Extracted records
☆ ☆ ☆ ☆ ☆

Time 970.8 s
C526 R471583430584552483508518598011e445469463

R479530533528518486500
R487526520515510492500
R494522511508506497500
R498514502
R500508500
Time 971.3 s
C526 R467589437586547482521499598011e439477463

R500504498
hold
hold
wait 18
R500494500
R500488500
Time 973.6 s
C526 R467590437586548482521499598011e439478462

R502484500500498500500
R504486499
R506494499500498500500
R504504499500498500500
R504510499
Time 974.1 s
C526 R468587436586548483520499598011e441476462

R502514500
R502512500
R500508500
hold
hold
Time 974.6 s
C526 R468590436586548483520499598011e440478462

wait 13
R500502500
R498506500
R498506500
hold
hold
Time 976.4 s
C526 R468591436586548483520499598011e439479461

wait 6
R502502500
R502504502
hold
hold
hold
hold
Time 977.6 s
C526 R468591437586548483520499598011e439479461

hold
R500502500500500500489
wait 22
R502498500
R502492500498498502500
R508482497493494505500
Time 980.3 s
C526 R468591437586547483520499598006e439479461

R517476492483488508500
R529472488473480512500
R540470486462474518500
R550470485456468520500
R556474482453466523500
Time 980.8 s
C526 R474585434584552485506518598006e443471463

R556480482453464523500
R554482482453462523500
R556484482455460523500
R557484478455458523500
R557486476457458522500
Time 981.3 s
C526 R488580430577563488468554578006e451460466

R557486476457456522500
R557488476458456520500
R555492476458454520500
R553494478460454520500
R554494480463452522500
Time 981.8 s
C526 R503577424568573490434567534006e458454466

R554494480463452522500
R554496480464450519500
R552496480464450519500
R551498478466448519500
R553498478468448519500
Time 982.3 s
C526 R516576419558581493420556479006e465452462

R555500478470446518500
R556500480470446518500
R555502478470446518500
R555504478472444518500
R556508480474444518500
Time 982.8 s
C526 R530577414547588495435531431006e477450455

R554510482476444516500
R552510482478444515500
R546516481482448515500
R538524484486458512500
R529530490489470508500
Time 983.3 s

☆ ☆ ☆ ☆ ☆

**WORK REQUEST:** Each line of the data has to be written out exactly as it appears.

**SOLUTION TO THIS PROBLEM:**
Time 970.8 s
C526 R471583430584552483508518598011e445469463

R479530533528518486500
R487526520515510492500
R494522511508506497500
R498514502
R500508500
Time 971.3 s
C526 R467589437586547482521499598011e439477463

R500504498
hold
hold
wait 18
R500494500
R500488500
Time 973.6 s
C526 R467590437586548482521499598011e439478462

R502484500500498500500
R504486499
R506494499500498500500
R504504499500498500500
R504510499
Time 974.1 s
C526 R468587436586548483520499598011e441476462

R502514500
R502512500
R500508500
hold
hold
Time 974.6 s
C526 R468590436586548483520499598011e440478462

wait 13
R500502500
R498506500
R498506500
hold
hold
Time 976.4 s
C526 R468591436586548483520499598011e439479461

wait 6
R502502500
R502504502
hold
hold
hold
hold
Time 977.6 s
C526 R468591437586548483520499598011e439479461

hold
R500502500500500500489
wait 22
R502498500
R502492500498498502500
R508482497493494505500
Time 980.3 s
C526 R468591437586547483520499598006e439479461

R517476492483488508500
R529472488473480512500
R540470486462474518500
R550470485456468520500
R556474482453466523500
Time 980.8 s
C526 R474585434584552485506518598006e443471463

R556480482453464523500
R554482482453462523500
R556484482455460523500
R557484478455458523500
R557486476457458522500
Time 981.3 s
C526 R488580430577563488468554578006e451460466

R557486476457456522500
R557488476458456520500
R555492476458454520500
R553494478460454520500
R554494480463452522500
Time 981.8 s
C526 R503577424568573490434567534006e458454466

R554494480463452522500
R554496480464450519500
R552496480464450519500
R551498478466448519500
R553498478468448519500
Time 982.3 s
C526 R516576419558581493420556479006e465452462

R555500478470446518500
R556500480470446518500
R555502478470446518500
R555504478472444518500
R556508480474444518500
Time 982.8 s
C526 R530577414547588495435531431006e477450455

R554510482476444516500
R552510482478444515500
R546516481482448515500
R538524484486458512500
R529530490489470508500
Time 983.3 s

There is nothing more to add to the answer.